Habertürk
    Takipde Kalın!
      Günlük gelişmeleri takip edebilmek için habertürk uygulamasını indirin
        Haberler Ekonomi İş-Yaşam Röportajlar 'Siyaset sokakta da yapılır, parkta da' - İş-Yaşam Haberleri

        Meltem ERSOY / HT Gazete

        Bu hafta, yaklaşık 7 aydır TÜSİAD Başkanlığı’nı yürüten Haluk Dinçer ile bir araya geldik, gündemde ne varsa konuştuk. Dinçer, hiçbir soruya,deyim yerindeyse, ‘kaçamak’cevap vermedi, fikirlerini söyledi. Ortaya ekonomi ve siyasete dair pek çok konuya dokunan bu röportaj çıktı:

        * Çözüm sürecini destekliyorsunuz ama eleştirileriniz de var, ne olup bittiğine dair yeterince bilgi sahibi olduğunuzu hissediyor musunuz?

        Çözüm sürecini hep destekledik. Kürt sorununa çözüm arıyoruz. Hükümet bunu demokratikleşme projesi olarak görüyor ki, bu doğru bir bakış. Başbakan Yardımcımız Yalçın Akdoğan ile iletişim içerisindeyiz. Geçen hafta TÜSİAD’ı ziyaret etti ve yönetim kurulunu bilgilendirdi. Eleştirilerimiz var, süreç yeterince şeffaf değil. Her gün konuşulanlar raporlanmaz tabii, ama bugünkü uygulamayla süper şeffaflık arasında denge kurulabilir. İkincisi bu süreç çok ağır ilerliyor. Ayrıca muhalefet partileri sürece dahil değil. Bu kadar köklü bir sorun yüzde 51 ile çözülemez, ciddi kamuoyu desteği gerekir. Bugün İmralı ile konuşurken gerekmeyebilir, ama ileride gerekir.

        * Özerklik tartışılabilir mi kırmızı çizgi mi?

        Yalçın Akdoğan’ın ifadelerinden anladığım özerklik masada yok. Yerel yönetimlerin güçlendirilmesi var. Bir bölgedeki yerel yönetimin güçlendirilip diğerlerinin aşağı kalması durumu yok. Her halükarda biz her şeyin konuşulması gerektiğini düşünüyoruz, yani özerklikse de konu, onun da konuşulması gerek.

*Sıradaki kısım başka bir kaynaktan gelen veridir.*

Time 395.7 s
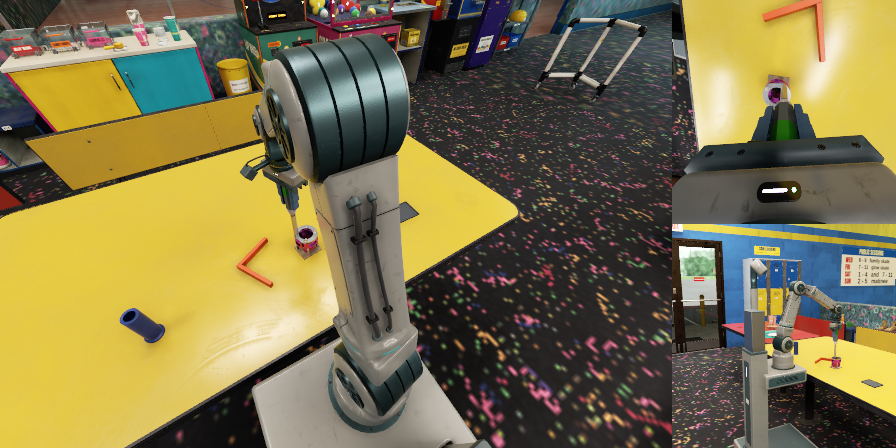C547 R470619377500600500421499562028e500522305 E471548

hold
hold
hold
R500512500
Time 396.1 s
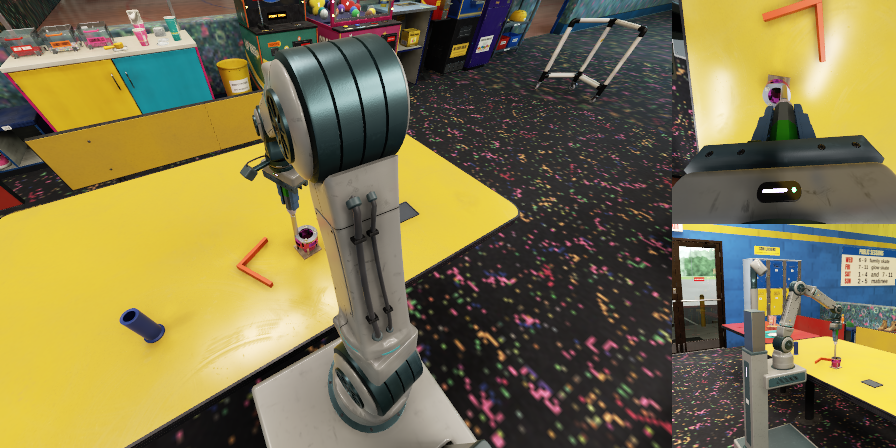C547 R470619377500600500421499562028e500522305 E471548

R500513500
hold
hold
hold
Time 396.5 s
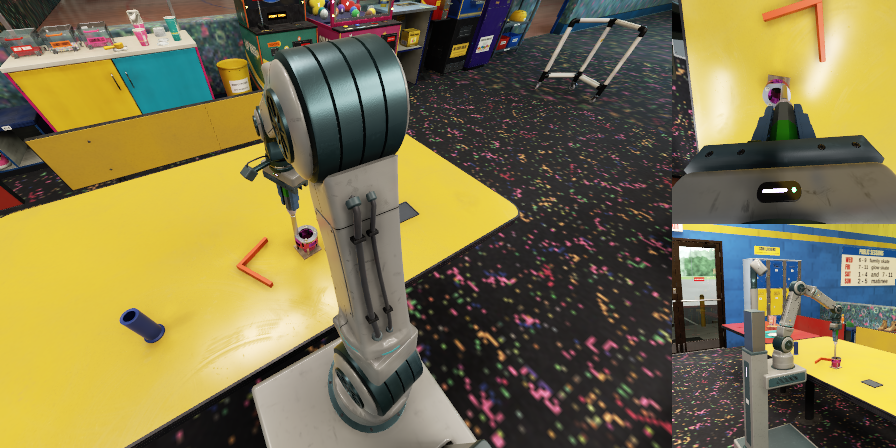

        * Son günlerin tartışmalarından biri: Sizce siyaset sokakta da yapılır mı?

        Tabii ki yapılır. Demirel’in bir lafı var: Yollar yürümekle aşınmaz diye, o başka manada söyledi ama yürünsün demek de istedi aslında. Demokrasilerde siyaset parklarda da yapılır, Gezi Parkı’nda da yapılır, sokaklarda da yapılır. Meydanlarda da yapılır, kahvelerde de yapılır. Sokakta molotof kokteyliyle siyaset tabii ki yapılmaz. Ama sokakta, meydanlarda konuşulur, siyaset yapılır, normaldir bu.

        ‘VERGİ MEMURU GELİR DİYE BİR KORKUM YOK'

        * Yolsuzluk Raporu açıklarken ya da ‘paralel yapı’ iddialarıyla ilgili değerlendirme yaparken ‘Tepki çekerim’ diye endişe taşıyor musunuz?

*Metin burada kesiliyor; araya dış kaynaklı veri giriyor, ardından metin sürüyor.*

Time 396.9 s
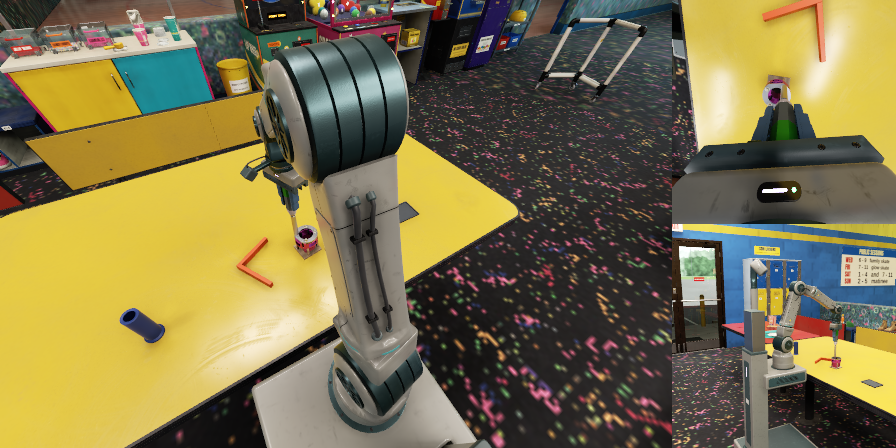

        Yok, böyle bir endişe taşımıyoruz biz. Yani gerek hükümet ile gerek muhalefetle sağlıklı ilişkiler içerisinde olduğumuzu ve sağlam bir diyaloğumuz olduğunu düşünüyoruz. Üslubumuza dikkat ediyoruz, saygılı ve açık olmaya çalışıyoruz. Ama TÜSİAD herhangi bir konuda tespitini, düşüncesini söylerken ‘Acaba birilerini kızdırır mıyım’ diye endişe taşımıyor. Ben bu hafta bir toplantıda Sayın Babacan’ın karşısında konuşma yaparken ‘Yapısal reformlarda geciktik’ dedim, o da bana otururken ‘Ağzına sağlık’ dedi. Mesela Adalet Bakanı’na da ‘Vatandaş yargıya güvenmiyor’ dedim. Bu şimdi ne demek, ‘Vatandaş iyi ki yargıya güvenmiyor’ mu demek? Ben diyorum ki ‘Bu bizim ülkemizin ortak sorunu, vatandaş mahkemelere güvenmiyor. Bir şeyler yapalım’ diyorum. Dolayısıyla burada bana kızacak bir durum yok, bir tespit var. Varsa ‘Güveniyor’ diyen, buyursun ispat etsin.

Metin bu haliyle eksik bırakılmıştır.